1959 - The St. Lawrence Seaway - linking the Great Lakes to the Atlantic Ocean via the St. Lawrence River and a series of locks and canals - officially opened to shipping; its formal opening on June 26th, though, would attract such VIPs as Elizabeth II, Queen of Canada, and US President Dwight D. Eisenhower.

1974 - The so-called Carnation Revolution - a leftist military coup in Portugal - restored democracy after more than forty years as a corporate fascist state under the Estado Novo, most famously led by António de Oliveira Salazar.

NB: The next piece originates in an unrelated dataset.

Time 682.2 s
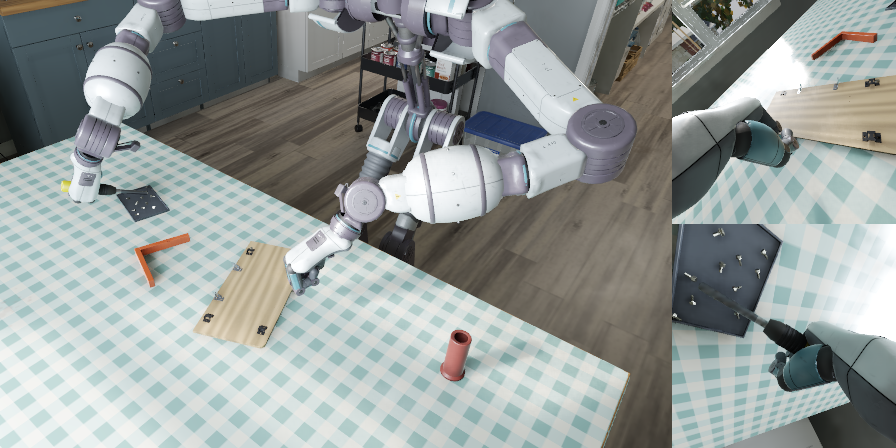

The revolution is notable in that the revolutionaries produced no casualties, although government forces did kill four people.

1982 - Having landed a contingent of Royal Marines on South Georgia as part of Operation Paraquet the Royal Navy's destroyer Antrim intercepted and disabled the Argentinian submarine Santa Fe, with the able assistance of her Westland Wessex HAS.Mk3 helicopter; the helicopter's crew had already demonstrated distinction in rescuing 16 SAS commandos from the Fortuna Glacier on April 21st.  Today this very craft resides in the Fleet Air Arm Museum at Yeovilton in Somerset.  VISIT

1986 - Mswati III was crowned King of Swaziland, succeeding his father Sobhuza II.

1988 - A court in Israel sentenced John Demjanuk to die for his having committed war crimes while serving as an SS guard at Treblinka during World War II.

2005 - The final piece of the Obelisk of Axum was returned to Ethiopia after being stolen by the invading Italian army in 1937.

2007 - Boris Yeltsin's funeral was the first to be sanctioned by the Russian Orthodox Church for a Russian head of state since the funeral of Tsar Alexander III in 1894.